The takeaway? If we want big ideas, we need brains, not just bots. As the NIH notes, we must first “understand how to work independently of AI”, only then can we use it wisely.
The Bias Problem
The phrase “garbage in, garbage out” takes on a new level in the era of generative AI. These tools are trained on massive datasets filled with human-created content, much of which already reflects existing stereotypes and systemic biases. As Bloomberg highlights, “We are essentially projecting a single worldview out into the world, instead of representing diverse kinds of cultures or visual identities.”
The consequences? More than just a lack of inclusion in digital spaces. In real-world applications like hiring, insurance, or even law enforcement, biased AI-generated images and videos can reinforce stereotypes or deliver harmful impacts.
Generative AI doesn’t just reflect bias, it reinforces it, potentially at a massive scale. The challenge for creators and companies isn’t just to acknowledge this issue, it’s to actively correct it. That means more representative datasets, better oversight, and a refusal to accept a “default” that leaves entire communities misrepresented or erased.
The Environmental Cost
Generative AI might live in the cloud, but its environmental footprint is very much grounded in reality. From rare earth mining to water consumption, the infrastructure behind AI is anything but invisible.
The United Nations Environment Programme warns that data centers powering AI consume massive amounts of energy and water.
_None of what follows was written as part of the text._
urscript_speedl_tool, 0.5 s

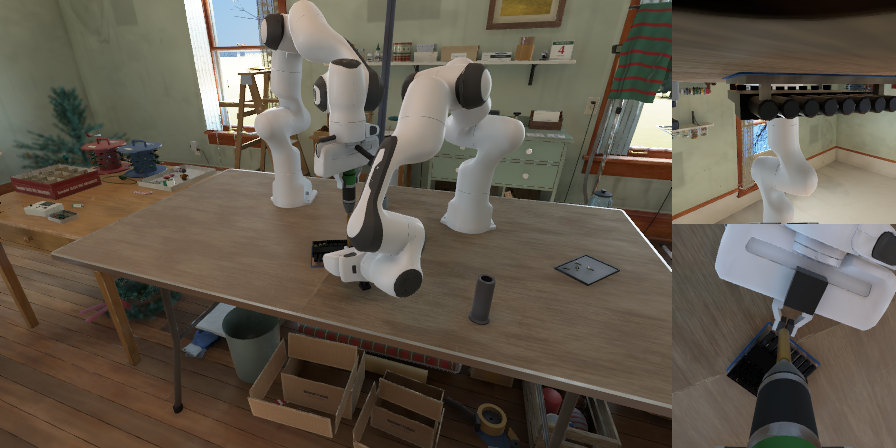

One estimate suggests AI infrastructure may soon use six times more water than Denmark, a nation of 6 million people!
Then there’s the hardware. Building the electronics that run AI models requires staggering resources—800 kg of raw materials to make a single 2 kg computer. Add in toxic e-waste and an ongoing reliance on fossil fuels, and the “sustainability” story starts to unravel, no matter how many carbon credits tech giants buy.
Even a simple ChatGPT prompt reportedly uses 10 times more electricity than a standard Google Search, according to the International Energy Agency. Multiply that by billions of queries. A little scary, yet? As we race to build smarter machines, are we ignoring the environmental costs of their intelligence?
Partnering People & Machines
When used intentionally, AI and humans can actually make a pretty solid team.
Think of AI as your super-speedy sidekick. It’s great at sifting through mountains of data, generating outlines, proofreading for grammar slips, or even automating those mind-numbing tasks like calendar scheduling or inbox cleanup. It’s the ultimate co-pilot for the boring stuff. But that’s where the line should be drawn. Because when AI starts creeping into judgment, taste, emotion, or nuance (the things that make us human), it tends to fall flat. Collaboration works best when you let AI handle the grunt work and let humans do the thinking, feeling, and connecting.
Because at the end of the day, people don’t just want information; they want to be understood.